Startup Funding Justification

N/A

  • Milestone: 1

Amount (USD): 3,750
Expected Completion Date: 2026-07-15

User Stories:

  • As someone who creates hardware wallets, I need a straightforward plan for testing so I can see what each test is checking for. This way, I can make sure my wallet is safe and works well.
  • As a reviewer, I want a short threat model so that I can evaluate the project scope without treating it as an audit or certification tool.

Deliverables:

  • THREAT_MODEL.md

  • fixtures/schema.json

  • repository structure

  • expected-result vocabulary

  • 4 seed fixtures
    Acceptance Criteria:

  • We assume that the host wallet or companion app can’t be trusted to keep our information safe.

  • The setup plan allows for both good and bad test scenarios.
    The collection has a minimum of four fixtures.

  • Every difficult or opposing situation comes with a predicted reason for why it might not work out.

  • Milestone: 2

Amount (USD): 4,750
Expected Completion Date: 2026-07-29

User Stories:

  • As a signer implementer, I want a CLI runner so that I can test fixtures against a signer adapter.
  • When I’m checking things, I want to get reports in Markdown and JSON so I can see which cases worked, which didn’t, and which ones couldn’t be checked. This way, I can easily look at the results and understand what’s going on.

Deliverables:

  • CLI runner
  • adapter interface
  • mock signer adapter
  • reference adapter stub
  • Markdown report output
  • JSON report output
  • CI-compatible exit codes

Acceptance Criteria:

  • A reviewer is able to use just one command with the mock adapter.
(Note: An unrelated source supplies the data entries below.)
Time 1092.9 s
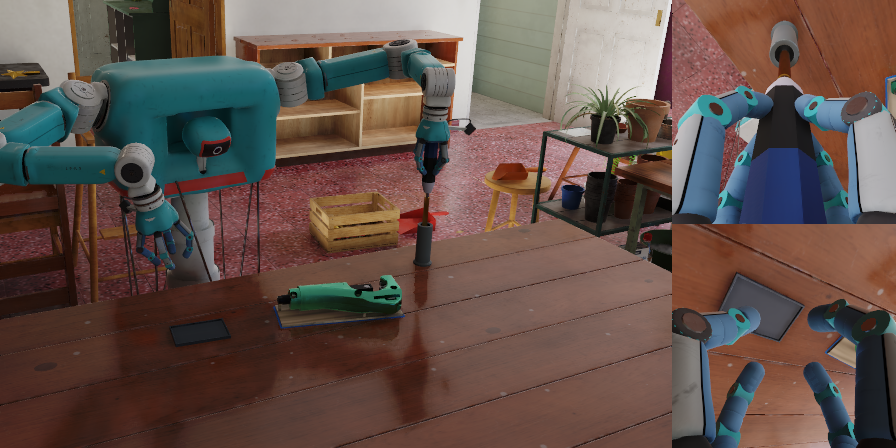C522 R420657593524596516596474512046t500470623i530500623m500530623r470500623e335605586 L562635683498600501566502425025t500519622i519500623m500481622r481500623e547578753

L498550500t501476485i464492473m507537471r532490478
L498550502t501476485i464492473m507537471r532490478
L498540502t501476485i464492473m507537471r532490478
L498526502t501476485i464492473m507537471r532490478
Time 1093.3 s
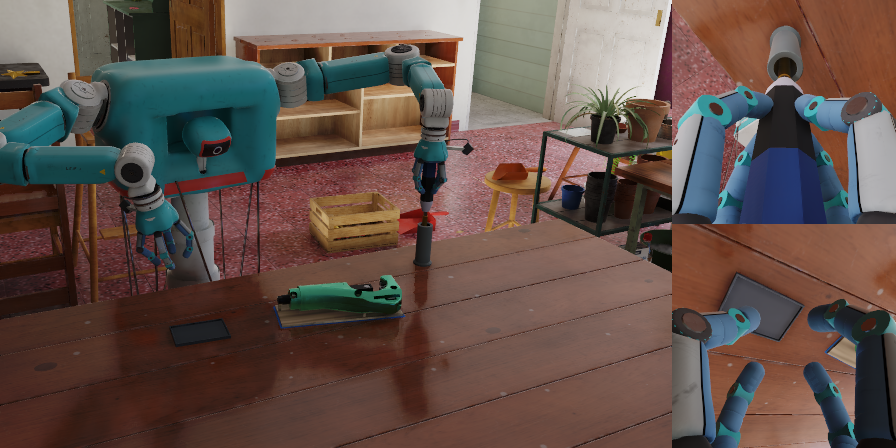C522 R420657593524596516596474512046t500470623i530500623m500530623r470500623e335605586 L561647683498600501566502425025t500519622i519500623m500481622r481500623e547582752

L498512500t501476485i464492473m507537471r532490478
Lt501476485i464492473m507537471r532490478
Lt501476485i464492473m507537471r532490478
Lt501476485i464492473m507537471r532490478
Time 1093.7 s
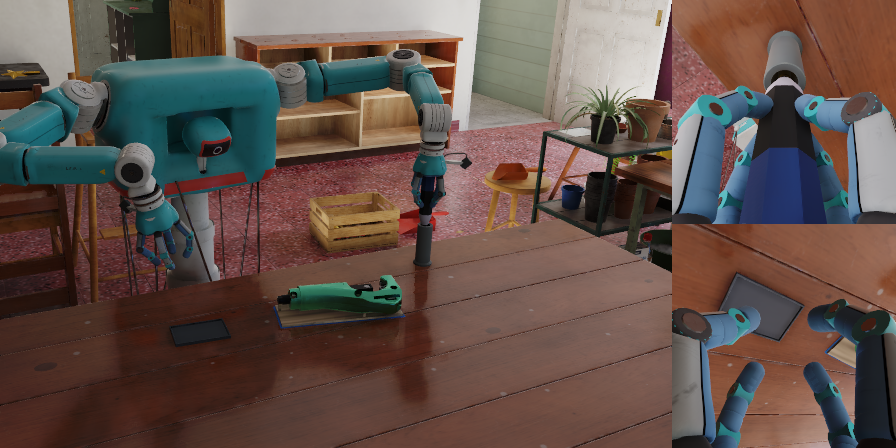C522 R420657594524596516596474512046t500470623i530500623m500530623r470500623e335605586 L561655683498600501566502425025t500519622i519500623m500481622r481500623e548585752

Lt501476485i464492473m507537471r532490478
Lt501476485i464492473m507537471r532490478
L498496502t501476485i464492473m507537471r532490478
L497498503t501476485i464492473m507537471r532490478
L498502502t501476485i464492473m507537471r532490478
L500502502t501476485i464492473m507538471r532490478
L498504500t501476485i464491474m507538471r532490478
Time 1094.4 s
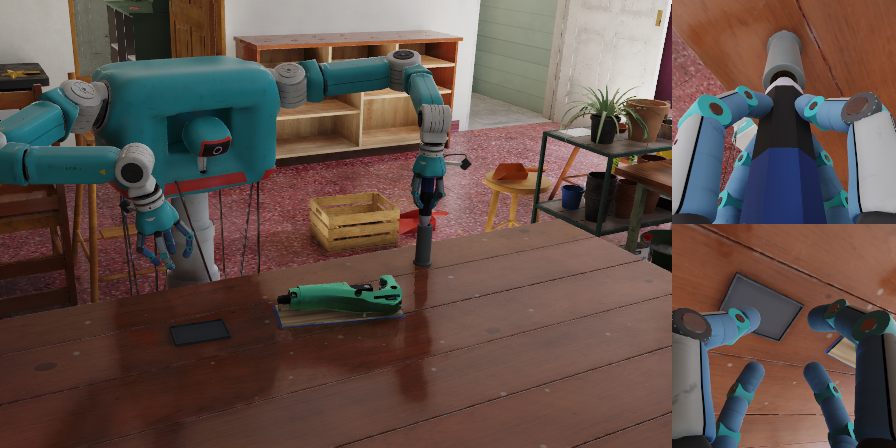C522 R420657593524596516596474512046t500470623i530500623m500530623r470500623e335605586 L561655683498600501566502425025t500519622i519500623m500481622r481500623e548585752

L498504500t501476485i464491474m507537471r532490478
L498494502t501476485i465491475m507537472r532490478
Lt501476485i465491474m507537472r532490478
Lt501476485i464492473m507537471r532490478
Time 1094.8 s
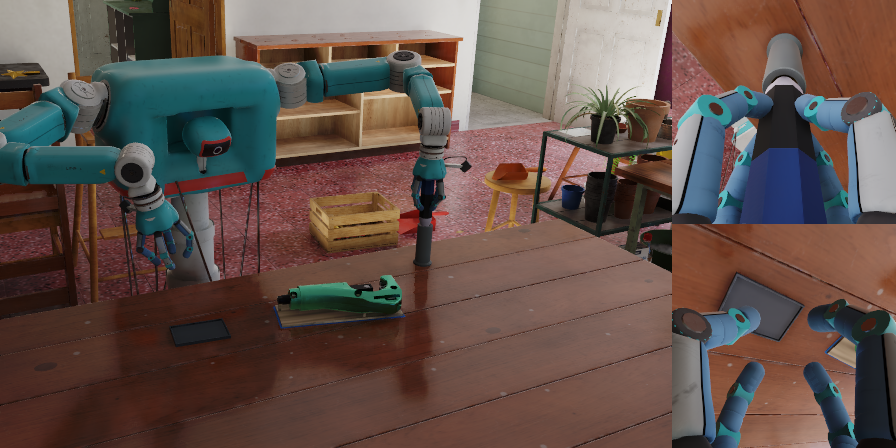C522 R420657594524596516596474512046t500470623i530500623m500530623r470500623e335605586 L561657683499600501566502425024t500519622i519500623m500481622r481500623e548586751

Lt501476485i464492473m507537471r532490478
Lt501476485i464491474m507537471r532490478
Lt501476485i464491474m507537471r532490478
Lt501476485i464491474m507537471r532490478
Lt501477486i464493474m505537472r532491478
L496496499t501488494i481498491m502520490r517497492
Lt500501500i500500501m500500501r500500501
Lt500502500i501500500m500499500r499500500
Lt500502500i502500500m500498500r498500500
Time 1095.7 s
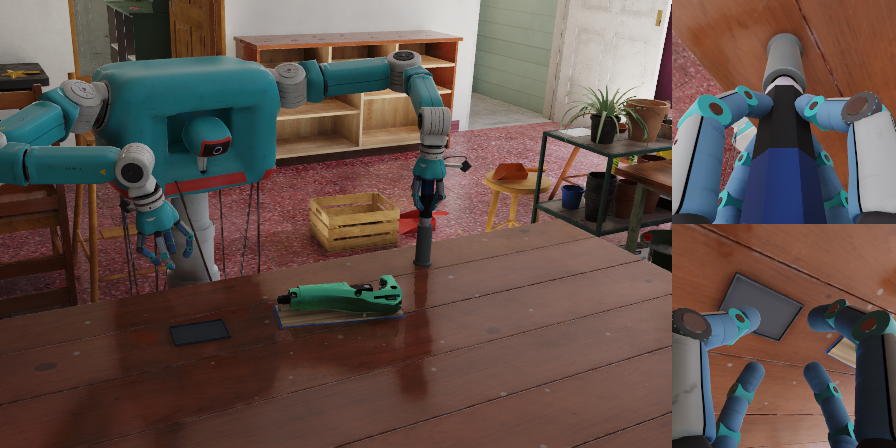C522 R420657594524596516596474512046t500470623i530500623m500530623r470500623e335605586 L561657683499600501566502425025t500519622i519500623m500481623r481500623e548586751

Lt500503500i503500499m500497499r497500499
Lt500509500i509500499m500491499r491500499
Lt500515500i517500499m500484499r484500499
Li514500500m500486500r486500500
  • The report displays whether each fixture has passed or failed.

  • Hostile fixtures fail if the adapter reports that a signature was produced.
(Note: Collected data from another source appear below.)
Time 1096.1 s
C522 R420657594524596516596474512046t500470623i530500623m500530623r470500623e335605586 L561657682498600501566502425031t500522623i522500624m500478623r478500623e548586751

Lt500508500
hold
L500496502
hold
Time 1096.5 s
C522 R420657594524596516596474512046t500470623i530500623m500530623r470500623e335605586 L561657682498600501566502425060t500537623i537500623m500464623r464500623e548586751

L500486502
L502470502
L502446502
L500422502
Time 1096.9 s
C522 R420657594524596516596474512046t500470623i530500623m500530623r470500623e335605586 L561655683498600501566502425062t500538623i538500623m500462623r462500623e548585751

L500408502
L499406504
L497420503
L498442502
  • The adapter interface is documented.

  • The example adapter stub demonstrates how to link a signer simulator or an external test runner without needing approval from the vendor.

  • Milestone: 3

Amount (USD): 4,250
Expected Completion Date: 2026-08-12

User Stories:

  • As a hardware-wallet or cold-signing team, I want a focused hostile-companion fixture corpus so that I can test clear-signing failure cases consistently.
  • To make it easier for people like me to help out in the future, I think we need some instructions on how to create new test cases, especially the really tough ones that can cause problems.

Deliverables:

  • 12 total fixtures
  • sample Markdown report
  • sample JSON report
  • adapter guide
  • fixture authoring guide
  • final README
  • final handoff report

Acceptance Criteria:

  • The collection contains a minimum of two reliable standard tests.
  • The collection has a minimum of 10 aggressive or unfriendly companion fixtures.
  • Every difficult or opposing situation we face has a clear reason why it might not work out as planned.
  • Reports are generated in Markdown and JSON.
  • The documentation explains scope, non-goals, setup, adapter usage, and future fixture extension.

Thank you for submitting your proposal. Following a thorough review by the ZCG and a period for community feedback on the forum, the committee has decided not to move forward with this proposal.

We sincerely appreciate the time and effort you invested in your application and encourage you to stay involved and continue contributing to the Zcash community.